Salvation by faith alone, and the very idea of Christian salvation did not make sense and is out of sync with my obsession. Those who say that I should not depend on human reasoning, don't be too smirk - I am or at least had been very familiar with the obfuscated human reasoning used to explain many basic Christian theologies. I eventually grew tired of those complex human reasoning - it was more believable listening to the Taoist fairy tale of people tempting the kitchen god with candy to shut his mouth.

Christians not exposed to the deeper end of theology would innocently urge "Just believe". But you can't just believe, because there are moral decisions to be made and you would want to see which scripture constrains your decision and then there you go into the bottomless pit of Christian theological application of human reasoning. Convoluted and obfuscated, compared to the elegance and beauty of the Sabbath framework. Christianity has effectively retired the relevance of Leviticus and Deuteronomy except when convenient to their life-styles to pick one or two verses out. It is also terribly annoying to an autistic person obsessed with the Hebrew Bible, when someone tries to convince her using the KJV, NASB or NIV.
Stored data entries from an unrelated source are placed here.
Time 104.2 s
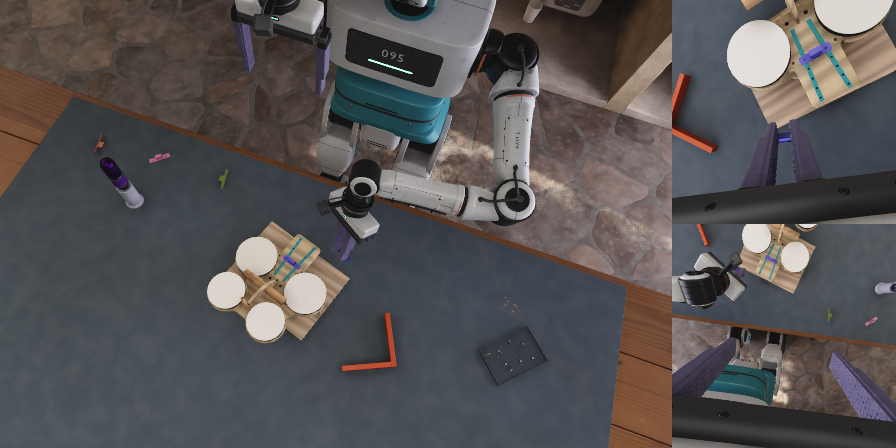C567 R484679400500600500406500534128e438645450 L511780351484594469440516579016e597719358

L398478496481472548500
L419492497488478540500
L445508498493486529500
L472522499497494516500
My obsession would expose my lack of understanding of the Talmud, Midrash and Halakha. After all, I am not expected to understand them. Personally, I feel there are sufficient number of medieval decisions needing to be updated. Like mixing of chicken meat with dairy. And rabbis would say it is dangerous to study Kabbalah without a firm foot on the Talmud. OK, I guess I have crossed that threshold. Anyway that holds true only for men. Also, for the little exposure I've had, I find understanding the Talmud requires your mind to work like a lawyer and not a scientist - quite difficult for me. I am not against the Talmud, but I would need a good teacher to understand its decisions. And I don't have the time or necessity.

I am hoping to grasp the architectural implications of the Temple and that it would justify my belief that the Sabbath is the only path of salvation for humankind.